那疯子店主就站外头跟个监工似的记录着他那狗屁不通的“灵性变化”。

饿。

渴。

嗓子眼冒着火肚子瘪得前胸贴后背。

上一次吃喝是啥时候?记不清了。

脑子被那交替的光暗折腾得一团浆糊时间感彻底错乱。

又一次黑暗降临。

短暂的、令人窒息的喘息时间。

段新红费力地转动酸胀的眼球视线不由自主地又飘向了神龛背板角落那个阴影里的小玻璃匣子。

那只宝蓝色的蝴蝶标本静静地躺在深色丝绒上。

几根细长的银针精准地穿过它的翅膀和躯体把它永远定格在那个展翅的瞬间。

即使在昏暗光线下它的翅膀依旧闪烁着一种幽冷的、金属般的光泽那些黑色纹路和红色斑点构成一种惊心动魄的、毫无生机的美丽。

段新红呆呆地看着它。

以前光顾着自己害怕自己难受没仔细瞧过这“邻居”。

现在这么一看……心里头怪不是滋味的。

这家伙活着的时候肯定挺嘚瑟吧?穿着这么一身闪瞎眼的宝蓝色“礼服”在花丛里扑棱来扑棱去想往哪儿飞就往哪儿飞多自在。

现在呢?被几根针钉在这儿动不了叫不出成了个摆设。

跟她现在这德行有点像。

都是笼中鸟罐里虫。

区别就是人家已经彻底凉透了不用再受这份活罪。

她还在这儿硬撑着被光照被断粮等着不知道啥时候会落下来的下一根针。

“喂……”她喉咙里发出一点极其微弱的、沙哑的气音像风吹过破窗户纸“你……也挺惨哈……” 明知道它听不见更不可能回应。

但在这令人发疯的寂静和孤独里对着一个同样命运(甚至更惨)的“难友”自言自语成了她唯一能做的、可怜的精神慰藉。

“他是不是……也对你搞过什么‘净化’?‘启明圣光’?”她看着那几根银针想象着这只蝴蝶被抓住、被针扎固定时的挣扎和绝望。

“你当时……疼不疼?” 蝴蝶当然不会回答。

只有翅膀上那些冰冷的金属光泽像是在无声地诉说某种永恒的痛楚。

强光“啪”地又亮了。

段新红赶紧闭眼缩头把那点可怜的交流欲望压回心底。

店主的身影在强光下拉得很长投在神龛背板上像一个巨大的、扭曲的阴影恰好笼罩住了那个蝴蝶标本的匣子。

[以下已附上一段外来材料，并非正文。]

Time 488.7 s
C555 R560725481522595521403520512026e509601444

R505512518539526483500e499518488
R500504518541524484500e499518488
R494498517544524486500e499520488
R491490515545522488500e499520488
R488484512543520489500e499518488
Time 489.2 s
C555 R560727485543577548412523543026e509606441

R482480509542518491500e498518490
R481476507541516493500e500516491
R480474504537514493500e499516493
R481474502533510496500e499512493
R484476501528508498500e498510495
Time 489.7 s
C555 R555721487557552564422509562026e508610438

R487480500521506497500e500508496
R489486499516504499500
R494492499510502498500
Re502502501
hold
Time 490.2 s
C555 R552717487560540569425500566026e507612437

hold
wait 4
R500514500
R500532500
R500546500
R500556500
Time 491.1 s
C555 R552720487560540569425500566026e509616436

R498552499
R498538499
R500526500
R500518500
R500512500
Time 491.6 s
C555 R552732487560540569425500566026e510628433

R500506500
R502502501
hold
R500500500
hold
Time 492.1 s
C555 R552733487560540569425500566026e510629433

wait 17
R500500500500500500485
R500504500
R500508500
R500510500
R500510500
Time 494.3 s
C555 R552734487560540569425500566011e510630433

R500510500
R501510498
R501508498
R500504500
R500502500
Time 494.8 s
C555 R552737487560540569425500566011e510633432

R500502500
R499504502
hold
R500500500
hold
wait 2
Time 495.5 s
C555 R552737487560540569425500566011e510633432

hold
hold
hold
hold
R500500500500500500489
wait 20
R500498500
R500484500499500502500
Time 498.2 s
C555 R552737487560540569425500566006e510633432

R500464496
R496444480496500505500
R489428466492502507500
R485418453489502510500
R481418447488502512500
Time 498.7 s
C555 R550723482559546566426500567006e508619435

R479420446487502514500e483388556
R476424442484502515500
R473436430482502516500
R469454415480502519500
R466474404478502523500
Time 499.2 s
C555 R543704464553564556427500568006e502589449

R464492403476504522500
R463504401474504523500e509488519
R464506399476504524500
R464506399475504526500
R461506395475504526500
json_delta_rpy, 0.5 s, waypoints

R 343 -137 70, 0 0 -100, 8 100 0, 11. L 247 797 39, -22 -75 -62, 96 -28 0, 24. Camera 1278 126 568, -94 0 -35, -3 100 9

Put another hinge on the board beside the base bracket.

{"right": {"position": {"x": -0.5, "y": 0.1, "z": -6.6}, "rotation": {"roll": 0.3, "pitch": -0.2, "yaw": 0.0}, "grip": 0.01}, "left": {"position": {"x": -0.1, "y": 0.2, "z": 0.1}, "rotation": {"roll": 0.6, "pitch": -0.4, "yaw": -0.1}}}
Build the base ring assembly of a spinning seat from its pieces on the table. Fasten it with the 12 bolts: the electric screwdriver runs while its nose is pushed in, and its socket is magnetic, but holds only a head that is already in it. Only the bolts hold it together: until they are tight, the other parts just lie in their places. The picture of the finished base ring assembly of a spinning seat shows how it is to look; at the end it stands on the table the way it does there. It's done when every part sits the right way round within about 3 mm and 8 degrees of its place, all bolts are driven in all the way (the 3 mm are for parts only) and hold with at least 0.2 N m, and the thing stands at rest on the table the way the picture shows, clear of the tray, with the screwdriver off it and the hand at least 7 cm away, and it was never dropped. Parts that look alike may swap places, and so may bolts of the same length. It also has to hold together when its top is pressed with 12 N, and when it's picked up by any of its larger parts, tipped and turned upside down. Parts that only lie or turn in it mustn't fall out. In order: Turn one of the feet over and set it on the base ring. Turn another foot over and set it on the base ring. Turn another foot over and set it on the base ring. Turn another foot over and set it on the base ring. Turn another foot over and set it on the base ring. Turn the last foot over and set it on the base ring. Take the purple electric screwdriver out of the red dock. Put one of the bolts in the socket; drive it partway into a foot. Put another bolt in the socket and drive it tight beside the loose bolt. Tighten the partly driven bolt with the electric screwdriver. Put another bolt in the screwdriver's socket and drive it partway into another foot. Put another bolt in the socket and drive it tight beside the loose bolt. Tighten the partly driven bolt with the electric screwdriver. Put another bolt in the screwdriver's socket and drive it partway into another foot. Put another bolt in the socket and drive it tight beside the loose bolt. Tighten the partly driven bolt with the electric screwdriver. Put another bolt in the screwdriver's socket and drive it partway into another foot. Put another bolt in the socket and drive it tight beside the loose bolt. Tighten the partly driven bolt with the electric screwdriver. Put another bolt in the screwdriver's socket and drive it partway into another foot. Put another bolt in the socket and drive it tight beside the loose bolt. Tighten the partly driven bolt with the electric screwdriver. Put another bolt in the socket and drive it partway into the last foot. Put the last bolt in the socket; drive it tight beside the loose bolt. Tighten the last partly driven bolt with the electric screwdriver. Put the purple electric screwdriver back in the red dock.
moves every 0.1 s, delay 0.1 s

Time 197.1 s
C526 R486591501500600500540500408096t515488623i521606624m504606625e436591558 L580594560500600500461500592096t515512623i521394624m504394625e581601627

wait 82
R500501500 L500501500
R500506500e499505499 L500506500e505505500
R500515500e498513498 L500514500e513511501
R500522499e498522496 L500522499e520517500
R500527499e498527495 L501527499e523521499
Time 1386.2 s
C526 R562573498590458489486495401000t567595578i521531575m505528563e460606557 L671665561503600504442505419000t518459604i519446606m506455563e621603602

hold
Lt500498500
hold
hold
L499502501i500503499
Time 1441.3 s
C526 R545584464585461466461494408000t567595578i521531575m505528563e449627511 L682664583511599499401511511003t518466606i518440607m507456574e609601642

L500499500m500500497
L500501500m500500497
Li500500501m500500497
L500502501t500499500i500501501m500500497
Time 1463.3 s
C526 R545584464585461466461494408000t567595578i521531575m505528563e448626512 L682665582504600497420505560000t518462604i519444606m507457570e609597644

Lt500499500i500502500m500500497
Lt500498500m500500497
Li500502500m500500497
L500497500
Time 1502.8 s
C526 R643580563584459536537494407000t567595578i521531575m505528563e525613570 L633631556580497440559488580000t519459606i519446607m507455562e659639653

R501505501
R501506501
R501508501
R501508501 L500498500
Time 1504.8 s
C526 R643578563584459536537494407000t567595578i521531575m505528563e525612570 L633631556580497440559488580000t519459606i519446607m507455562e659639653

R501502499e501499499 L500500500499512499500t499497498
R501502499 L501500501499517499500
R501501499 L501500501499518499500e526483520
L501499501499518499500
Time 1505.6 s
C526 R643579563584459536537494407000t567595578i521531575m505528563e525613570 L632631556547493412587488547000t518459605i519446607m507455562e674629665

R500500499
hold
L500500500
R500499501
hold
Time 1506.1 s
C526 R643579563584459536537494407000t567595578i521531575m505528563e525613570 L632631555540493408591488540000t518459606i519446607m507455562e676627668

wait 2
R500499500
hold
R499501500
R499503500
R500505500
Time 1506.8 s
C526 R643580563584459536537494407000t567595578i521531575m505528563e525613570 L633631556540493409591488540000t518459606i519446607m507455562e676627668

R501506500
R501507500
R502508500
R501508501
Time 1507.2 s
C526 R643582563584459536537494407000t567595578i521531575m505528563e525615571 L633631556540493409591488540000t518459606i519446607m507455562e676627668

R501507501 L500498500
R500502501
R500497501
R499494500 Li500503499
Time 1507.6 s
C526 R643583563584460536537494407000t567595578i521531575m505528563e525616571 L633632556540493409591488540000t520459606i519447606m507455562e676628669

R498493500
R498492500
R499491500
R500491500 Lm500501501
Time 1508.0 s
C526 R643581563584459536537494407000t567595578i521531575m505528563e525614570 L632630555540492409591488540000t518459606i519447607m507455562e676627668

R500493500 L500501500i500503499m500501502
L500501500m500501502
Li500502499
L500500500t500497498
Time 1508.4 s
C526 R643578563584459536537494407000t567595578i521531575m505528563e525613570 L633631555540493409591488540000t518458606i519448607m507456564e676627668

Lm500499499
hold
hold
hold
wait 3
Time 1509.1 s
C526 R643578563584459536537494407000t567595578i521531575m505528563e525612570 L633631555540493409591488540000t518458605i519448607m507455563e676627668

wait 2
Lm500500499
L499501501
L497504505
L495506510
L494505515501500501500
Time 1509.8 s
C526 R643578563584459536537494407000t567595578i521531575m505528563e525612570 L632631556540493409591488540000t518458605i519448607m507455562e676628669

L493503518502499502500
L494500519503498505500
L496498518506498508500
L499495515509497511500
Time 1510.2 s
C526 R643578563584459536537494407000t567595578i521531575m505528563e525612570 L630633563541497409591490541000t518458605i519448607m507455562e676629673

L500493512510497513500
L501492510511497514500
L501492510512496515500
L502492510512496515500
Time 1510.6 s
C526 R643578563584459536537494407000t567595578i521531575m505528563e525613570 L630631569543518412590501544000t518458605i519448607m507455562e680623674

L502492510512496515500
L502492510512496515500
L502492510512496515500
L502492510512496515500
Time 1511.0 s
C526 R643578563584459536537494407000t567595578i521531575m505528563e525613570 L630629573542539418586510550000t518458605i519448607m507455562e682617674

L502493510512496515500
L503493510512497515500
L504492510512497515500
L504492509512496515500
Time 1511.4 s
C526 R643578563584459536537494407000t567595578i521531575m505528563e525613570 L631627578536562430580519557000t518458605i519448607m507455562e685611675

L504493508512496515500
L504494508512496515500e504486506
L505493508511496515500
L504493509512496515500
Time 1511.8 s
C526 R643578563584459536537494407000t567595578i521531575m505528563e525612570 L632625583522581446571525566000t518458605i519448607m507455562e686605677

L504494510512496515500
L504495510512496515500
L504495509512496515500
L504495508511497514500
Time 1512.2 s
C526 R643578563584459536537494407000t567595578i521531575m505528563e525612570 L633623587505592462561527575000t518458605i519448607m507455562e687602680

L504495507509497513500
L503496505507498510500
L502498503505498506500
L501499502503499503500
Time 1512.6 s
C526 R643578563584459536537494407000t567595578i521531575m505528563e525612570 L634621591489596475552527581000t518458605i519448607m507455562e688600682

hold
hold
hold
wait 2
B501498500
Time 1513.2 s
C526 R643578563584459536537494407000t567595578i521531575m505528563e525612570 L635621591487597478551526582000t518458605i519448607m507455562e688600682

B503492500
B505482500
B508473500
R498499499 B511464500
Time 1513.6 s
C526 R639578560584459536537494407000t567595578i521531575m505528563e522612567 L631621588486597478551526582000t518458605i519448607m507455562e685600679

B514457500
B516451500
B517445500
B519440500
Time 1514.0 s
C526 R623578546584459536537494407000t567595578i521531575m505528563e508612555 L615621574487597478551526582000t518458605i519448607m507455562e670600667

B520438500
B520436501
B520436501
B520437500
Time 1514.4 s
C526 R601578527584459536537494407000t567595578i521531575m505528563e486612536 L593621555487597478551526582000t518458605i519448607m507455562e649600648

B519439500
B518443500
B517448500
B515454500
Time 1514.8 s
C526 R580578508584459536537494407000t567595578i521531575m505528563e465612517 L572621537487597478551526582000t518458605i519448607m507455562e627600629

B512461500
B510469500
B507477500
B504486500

段新红眯着刺痛的眼睛看着那只美丽的蝴蝶被笼罩在疯子的阴影下心里莫名其妙地堵得慌。

她忽然觉得这家伙虽然死了但好像……也没完全“解脱”。

它的美丽被永久定格但也成了这疯子“收藏癖”的证明成了这诡异神龛的一部分装饰品。

死了都不得安宁。

下一次黑暗间歇。

段新红又忍不住看过去。

“我要是……也变成你这样……”她喃喃着声音轻得像蚊子哼哼“是不是就……清净了?” 不用再饿不用再渴不用再怕光不用再担心那根不知道啥时候会扎下来的针。

就安安静静躺在那儿啥也不用想。

这个念头一冒出来她自己先打了个寒颤。

不行!不能这么想! 她猛地摇头想把这种危险的、诱人的念头甩出去。

这一摇头晕得更厉害眼前发黑。

她用力掐了自己大腿一把。

疼。

尖锐的疼感让她稍微清醒了点。

不能认输。

不能像这只蝴蝶一样任由那疯子摆布变成他柜子里一个漂亮的死物。

就算要死也不能死在他前头!不能让他得意! 她盯着那只蝴蝶眼神慢慢变了。

不再是同病相怜的怜悯而是……一种掺杂着恐惧的警惕还有一种极其微弱的、不肯服输的倔强。

这家伙成了她的警示牌。

一个血淋淋的、关于“不配合”最终下场的预告。

强光再亮起时她虽然还是缩着但心里那点因为绝望而快要熄灭的小火苗好像又被这冰冷的警示给激得顽强地闪烁了一下。

她得活下去。

哪怕只是为了不让这疯子的标本收藏里再多一件“杰作”。

黑暗。

她看着蝴蝶。

“喂……你说……他下一步……还想干啥?”她像是在问蝴蝶又像是在问自己。

那几根闪着寒光的银针无声地给出了最恐怖的答案。

店主似乎对目前“光明与黑暗交替锤炼”的效果不太满意。

段新红的“灵性”还是没有“显着提升”。

他的耐心在一点点耗光。

又一次“投喂”来了。

依旧是最低限度的水和食物像打发叫花子。

段新红挣扎着爬过去像沙漠里濒死的旅人看到绿洲贪婪地舔舐着那小碟子里少得可怜的清水啃咬着那粒干巴巴的饭粒。

店主就在外面看着记录着。

等她吃完他用镊子收回碟子和竹签。

然后他没有立刻离开也没有马上开启下一轮强光折磨。